On April 27, 2017, a bipartisan group of lawmakers introduced the Remote Transactions Parity Act (RTPA) of 2017. Similar legislation was introduced in 2015 but failed to be enacted. Like the MFA, the legislation would also create sales and use tax collection obligations for remote sellers, but has some differences and additional provisions. Some key differences from the Marketplace Fairness Act include a different definition of a small seller.  The RTPA has a phased in threshold starting at $10million in year one, then $5million, then $1million.  In year 4, there is no threshold.  In addition to the monetary thresholds, any seller that sells on an electronic marketplace is considered a small seller.  A difference from the 2015 version of the bill is an inclusion of a definition of remote seller which specifies when a company is NOT a remote seller which includes physical presences for more than 15 days in a state, leasing or owning real property and using an agent to establish or maintain the market in a state if the agent does not perform business services in the state for any other person during the taxable year.  For more information on the Remote Transaction Parity Act of 2015, visit House Introduces Remote Transactions Parity Act of 2015. (Marketplace Fairness Act of 2017, Remote Transactions Parity Act of 2017)
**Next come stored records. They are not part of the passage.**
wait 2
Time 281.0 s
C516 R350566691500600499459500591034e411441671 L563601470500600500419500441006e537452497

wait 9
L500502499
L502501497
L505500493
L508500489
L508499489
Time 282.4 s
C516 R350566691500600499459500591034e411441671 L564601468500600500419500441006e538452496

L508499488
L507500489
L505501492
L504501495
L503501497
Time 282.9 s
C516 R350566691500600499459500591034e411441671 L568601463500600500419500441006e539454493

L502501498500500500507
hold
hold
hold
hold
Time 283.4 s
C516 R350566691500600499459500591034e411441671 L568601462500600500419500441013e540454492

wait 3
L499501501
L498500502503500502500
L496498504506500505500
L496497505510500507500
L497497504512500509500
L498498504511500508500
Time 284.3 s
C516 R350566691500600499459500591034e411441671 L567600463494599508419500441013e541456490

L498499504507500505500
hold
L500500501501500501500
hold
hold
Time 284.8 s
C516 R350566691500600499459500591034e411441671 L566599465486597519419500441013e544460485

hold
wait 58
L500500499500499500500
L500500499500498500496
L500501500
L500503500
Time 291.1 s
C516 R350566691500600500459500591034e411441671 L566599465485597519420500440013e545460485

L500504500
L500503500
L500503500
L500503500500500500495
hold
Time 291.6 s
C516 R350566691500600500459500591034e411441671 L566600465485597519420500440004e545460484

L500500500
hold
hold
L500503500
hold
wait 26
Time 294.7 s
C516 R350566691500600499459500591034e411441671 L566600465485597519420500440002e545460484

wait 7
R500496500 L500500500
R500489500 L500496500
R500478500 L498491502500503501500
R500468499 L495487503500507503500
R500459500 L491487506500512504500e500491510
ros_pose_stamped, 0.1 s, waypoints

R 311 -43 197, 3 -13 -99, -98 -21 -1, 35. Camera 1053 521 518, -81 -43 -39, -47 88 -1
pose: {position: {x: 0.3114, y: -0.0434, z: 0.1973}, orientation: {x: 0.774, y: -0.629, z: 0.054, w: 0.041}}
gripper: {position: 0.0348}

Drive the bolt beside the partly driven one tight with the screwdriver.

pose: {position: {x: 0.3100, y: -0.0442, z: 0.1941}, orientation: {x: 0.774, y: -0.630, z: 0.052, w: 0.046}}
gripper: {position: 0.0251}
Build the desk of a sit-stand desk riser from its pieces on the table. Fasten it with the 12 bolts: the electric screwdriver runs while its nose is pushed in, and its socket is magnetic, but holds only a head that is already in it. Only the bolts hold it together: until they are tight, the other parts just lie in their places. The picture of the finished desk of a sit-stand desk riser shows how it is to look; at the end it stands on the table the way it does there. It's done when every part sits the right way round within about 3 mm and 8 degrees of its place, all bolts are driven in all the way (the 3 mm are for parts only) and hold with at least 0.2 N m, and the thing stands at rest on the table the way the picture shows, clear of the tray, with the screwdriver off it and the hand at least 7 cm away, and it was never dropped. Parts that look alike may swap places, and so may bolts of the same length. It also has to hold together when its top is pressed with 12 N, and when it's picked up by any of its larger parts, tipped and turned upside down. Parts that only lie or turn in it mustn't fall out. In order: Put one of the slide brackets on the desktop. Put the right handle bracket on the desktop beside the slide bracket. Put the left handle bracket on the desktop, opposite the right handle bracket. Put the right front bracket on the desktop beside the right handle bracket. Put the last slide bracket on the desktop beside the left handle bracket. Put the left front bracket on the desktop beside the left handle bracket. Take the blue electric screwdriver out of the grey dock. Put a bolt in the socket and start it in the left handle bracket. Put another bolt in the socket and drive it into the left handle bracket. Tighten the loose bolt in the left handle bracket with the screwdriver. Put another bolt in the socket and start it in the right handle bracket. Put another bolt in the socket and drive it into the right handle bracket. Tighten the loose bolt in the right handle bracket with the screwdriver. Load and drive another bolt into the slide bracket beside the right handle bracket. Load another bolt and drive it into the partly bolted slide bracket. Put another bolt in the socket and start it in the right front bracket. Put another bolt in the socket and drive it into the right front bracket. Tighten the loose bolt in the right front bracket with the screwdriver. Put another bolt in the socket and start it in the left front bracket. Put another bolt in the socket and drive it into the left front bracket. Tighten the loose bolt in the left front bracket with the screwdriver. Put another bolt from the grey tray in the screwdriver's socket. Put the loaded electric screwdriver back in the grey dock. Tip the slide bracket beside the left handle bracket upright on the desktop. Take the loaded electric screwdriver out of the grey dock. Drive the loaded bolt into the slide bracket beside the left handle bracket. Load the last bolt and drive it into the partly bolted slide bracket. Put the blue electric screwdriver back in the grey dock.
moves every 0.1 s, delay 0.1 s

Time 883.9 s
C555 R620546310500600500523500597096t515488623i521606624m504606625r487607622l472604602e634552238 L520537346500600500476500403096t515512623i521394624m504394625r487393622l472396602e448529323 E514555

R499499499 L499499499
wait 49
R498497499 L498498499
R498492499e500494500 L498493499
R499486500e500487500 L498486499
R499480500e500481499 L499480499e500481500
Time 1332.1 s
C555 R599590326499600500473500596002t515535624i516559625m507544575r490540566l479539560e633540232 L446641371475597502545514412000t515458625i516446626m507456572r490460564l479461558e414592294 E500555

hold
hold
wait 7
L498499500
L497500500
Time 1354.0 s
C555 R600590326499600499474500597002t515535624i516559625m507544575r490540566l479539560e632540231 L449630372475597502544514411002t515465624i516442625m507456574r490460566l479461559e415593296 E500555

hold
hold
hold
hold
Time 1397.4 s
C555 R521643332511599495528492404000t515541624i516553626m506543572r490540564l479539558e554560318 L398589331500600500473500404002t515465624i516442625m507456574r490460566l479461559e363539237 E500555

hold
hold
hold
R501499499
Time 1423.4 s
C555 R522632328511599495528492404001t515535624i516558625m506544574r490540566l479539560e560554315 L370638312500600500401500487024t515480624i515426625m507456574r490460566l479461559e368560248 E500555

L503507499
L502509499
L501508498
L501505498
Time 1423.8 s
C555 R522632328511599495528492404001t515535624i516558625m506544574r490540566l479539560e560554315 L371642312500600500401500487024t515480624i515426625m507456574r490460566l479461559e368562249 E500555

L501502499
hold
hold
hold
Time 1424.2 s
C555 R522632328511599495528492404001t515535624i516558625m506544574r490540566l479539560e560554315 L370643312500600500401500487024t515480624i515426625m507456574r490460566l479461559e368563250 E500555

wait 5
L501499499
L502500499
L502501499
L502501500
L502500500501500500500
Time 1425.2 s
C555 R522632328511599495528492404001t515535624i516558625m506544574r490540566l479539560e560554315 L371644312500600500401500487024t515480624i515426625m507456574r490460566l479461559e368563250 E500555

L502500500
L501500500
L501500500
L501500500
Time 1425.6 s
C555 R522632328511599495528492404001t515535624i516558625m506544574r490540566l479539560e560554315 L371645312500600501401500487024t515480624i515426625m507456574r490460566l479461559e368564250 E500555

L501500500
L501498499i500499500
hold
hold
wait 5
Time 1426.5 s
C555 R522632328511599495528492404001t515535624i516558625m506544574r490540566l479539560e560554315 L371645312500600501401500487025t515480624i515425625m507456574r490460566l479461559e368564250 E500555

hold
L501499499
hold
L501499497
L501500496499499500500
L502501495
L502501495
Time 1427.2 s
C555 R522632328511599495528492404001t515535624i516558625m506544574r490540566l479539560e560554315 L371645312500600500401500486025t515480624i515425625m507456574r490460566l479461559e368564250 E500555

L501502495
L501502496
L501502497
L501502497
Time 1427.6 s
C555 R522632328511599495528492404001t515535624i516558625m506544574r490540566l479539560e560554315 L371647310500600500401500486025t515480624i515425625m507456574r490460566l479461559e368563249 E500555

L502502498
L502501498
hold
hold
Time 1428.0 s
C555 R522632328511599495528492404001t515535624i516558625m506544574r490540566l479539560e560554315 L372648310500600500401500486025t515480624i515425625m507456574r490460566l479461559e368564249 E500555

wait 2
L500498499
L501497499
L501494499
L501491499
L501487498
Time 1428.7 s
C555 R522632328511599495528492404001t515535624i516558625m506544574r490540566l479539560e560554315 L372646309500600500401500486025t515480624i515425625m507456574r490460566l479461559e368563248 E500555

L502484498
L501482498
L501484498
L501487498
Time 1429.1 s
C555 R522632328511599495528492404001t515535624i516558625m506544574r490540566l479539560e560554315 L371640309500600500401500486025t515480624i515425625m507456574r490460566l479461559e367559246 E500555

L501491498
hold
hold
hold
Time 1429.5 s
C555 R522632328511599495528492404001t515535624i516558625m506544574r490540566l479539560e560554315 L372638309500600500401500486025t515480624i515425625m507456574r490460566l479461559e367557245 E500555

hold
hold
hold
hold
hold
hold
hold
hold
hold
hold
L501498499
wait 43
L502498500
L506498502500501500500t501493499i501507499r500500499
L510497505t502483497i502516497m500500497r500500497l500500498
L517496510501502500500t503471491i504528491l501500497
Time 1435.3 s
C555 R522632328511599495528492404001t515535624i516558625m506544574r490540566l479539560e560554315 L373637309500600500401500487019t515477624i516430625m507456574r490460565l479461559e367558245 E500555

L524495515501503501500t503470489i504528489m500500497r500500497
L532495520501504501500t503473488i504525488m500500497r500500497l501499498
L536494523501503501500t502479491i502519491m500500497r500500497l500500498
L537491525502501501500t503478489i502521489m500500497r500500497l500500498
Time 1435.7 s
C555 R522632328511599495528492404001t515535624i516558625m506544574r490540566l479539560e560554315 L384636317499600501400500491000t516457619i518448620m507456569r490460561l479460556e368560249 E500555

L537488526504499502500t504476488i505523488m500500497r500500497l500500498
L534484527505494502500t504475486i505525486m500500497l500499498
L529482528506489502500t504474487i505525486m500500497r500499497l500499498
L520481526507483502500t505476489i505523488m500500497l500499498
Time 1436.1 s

A web security services company was not liable for Texas sales tax on sales of digital (SSL) certificates which allowed customers to establish secure, encrypted connections over the Internet. The company would authenticate a customer’s identity then issue a digital certificate that contained the customer’s public key and metadata. The customer could put the digital certificate on its web server. The digital certificates did not fall within the definition of a taxable computer program since they did not provide a set of coded instructions designed to process data or perform a task. The digital certificates represented an intangible. Since the digital certificate was not computer software or other tangible personal property, it was not subject to tax. The company’s service of verifying the identity of a customer and providing a digital certificate did not constitute a taxable data processing service since the company was not compiling and producing records of transactions, maintaining information, or entering and retrieving information. While an end user’s web browser could use the public key contained in a customer’s digital certificate to encrypt communications (which is considered data processing), the encryption and decryption was not performed by the company but by software built into the end users’ web browsers. The company’s authentication services, provision of digital certificates, and resolution services were not taxable as information services, since the company was not furnishing general or specialized news or other current information. The services also did not fall under the definition of a telecommunications service.(Letter No. 201608960L (PLR #152600379), Texas Comptroller of Public Accounts, August 19, 2016)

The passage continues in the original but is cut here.